C++ pointer example:

char line[80];
char *cp;

cp = line;            // cp points to first element of line
cin >> *cp;           // read a character into first element of line
while (*cp != '\n')   // read characters until end of line is reached
{
   ++cp;              // increment pointer to next element of line
   cin >> *cp;        // read next character
}

++cp;                 // tack on a null character
*cp = '\0';

cp = line;            // print the line just read
while (*cp != '\0')
{
   cout << *cp;
   ++cp;
}

SAL example:

1. la corresponds to &.

2. m[cp] corresponds to *cp.

3. SAL code:

                  .data
   line:          .byte '\0':80           # note how array declared
                                          # initialization value not too
                                          # important
   cp:            .word
   
                  .text
   __start:       la cp, line
                  get m[cp]
   while1:
                  beq m[cp], '\n', ewhile1
                  add cp, cp, 1
                  get m[cp]
                  b while1
   
   ewhile1:
                  add cp, cp, 1
                  move m[cp], '\0'
   
                  la cp, line
   while2:
                  beq m[cp], '\0', ewhile2
                  put m[cp]
                  add cp, cp, 1
                  b while2
   
   ewhile2:
                  done
   

Memory accessed by Word

1. int = one memory word.

2. Use M rather than m.

3. Remember, word addresses increase by 4.

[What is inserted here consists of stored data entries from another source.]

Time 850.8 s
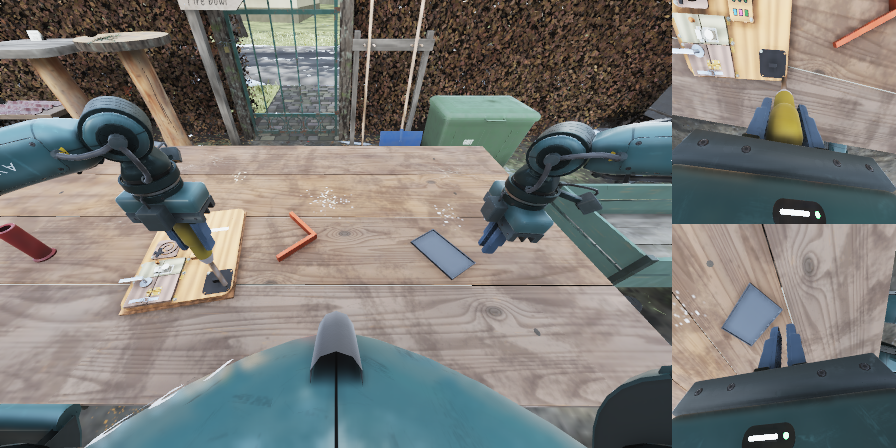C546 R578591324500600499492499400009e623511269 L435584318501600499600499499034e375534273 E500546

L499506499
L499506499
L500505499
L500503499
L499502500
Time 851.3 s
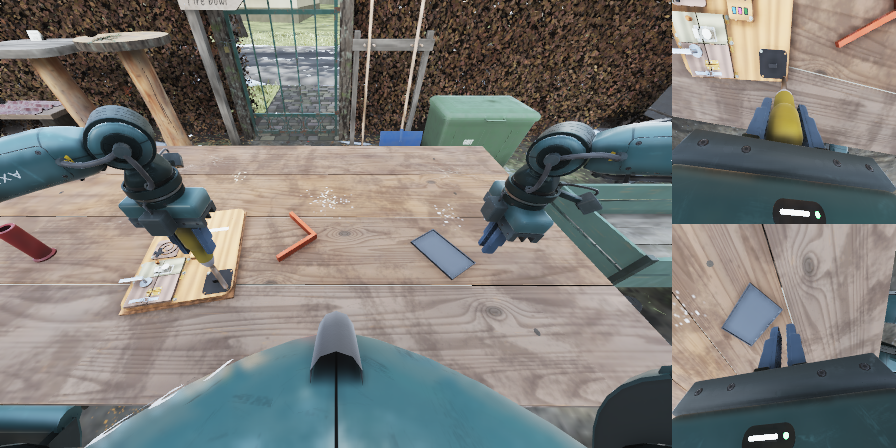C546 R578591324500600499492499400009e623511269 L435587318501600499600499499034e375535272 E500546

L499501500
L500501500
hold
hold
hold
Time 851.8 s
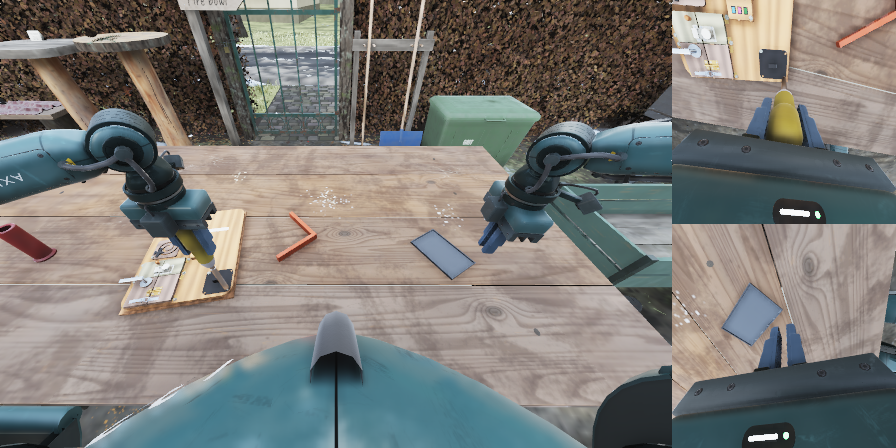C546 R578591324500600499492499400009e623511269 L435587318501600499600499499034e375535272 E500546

A SAL program to read 10 ints, sort them into ascending order, and print the sorted list:

               .data
data:          .word 12:10
ptr:           .word
nptr:          .word
i:             .word
k:             .word                   # don't use j
temp:          .word
prompt:        .asciiz "? "
nl:            .asciiz "\n"

               .text
__start:
               la ptr, data
               move i, 10
while1:                                # read 10 ints
               beqz i, ewhile1
               puts prompt
               get M[ptr]
               sub i, i, 1
               add ptr, ptr, 4
               b while1

ewhile1:
               move i, 9
while2:                                # outer loop of bubble sort
               beqz i, ewhile2
               la ptr, data
               mul temp, 8, 4
               add ptr, ptr, temp      # ptr points to next to last
                                       # element in data
               move k, i

while3:                                # inner loop of bubble sort
               beqz k, ewhile3
               add nptr, ptr, 4        # nptr points to next element
                                       # beyond ptr
                                       
if1:                                   # compare & swap
               ble M[ptr], M[nptr], eif1
               move temp, M[ptr]
               move M[ptr], M[nptr]
               move M[nptr], temp
eif1:
               sub k, k, 1
               move nptr, ptr
               sub ptr, ptr, 4
               b while3
ewhile3:
               sub i, i, 1
               b while2
ewhile2:





               la ptr, data
               move i, 10
while4:                                # write 10 ints
               beqz i, ewhile4
               put M[ptr]
               puts nl
               sub i, i, 1
               add ptr, ptr, 4
               b while4

ewhile4:
               done

Multi-Dimensional Arrays

Consider the two-dimensional array:

int data[3][4];

Conceptually:

How is it mapped onto the 1-D memory?

1. Row major order:

   

   1. C stores arrays in row major order.

   2. Address of data[i][j]:

      &data[i][j] = data 
                  + i * (# of columns) * (sizeof(data element))
                  + j * (sizeof(data element))
      

      # of columns = length of row.

2. Column major order:

   

   1. FORTRAN stores arrays in row major order.

   2. Address of data[i][j]?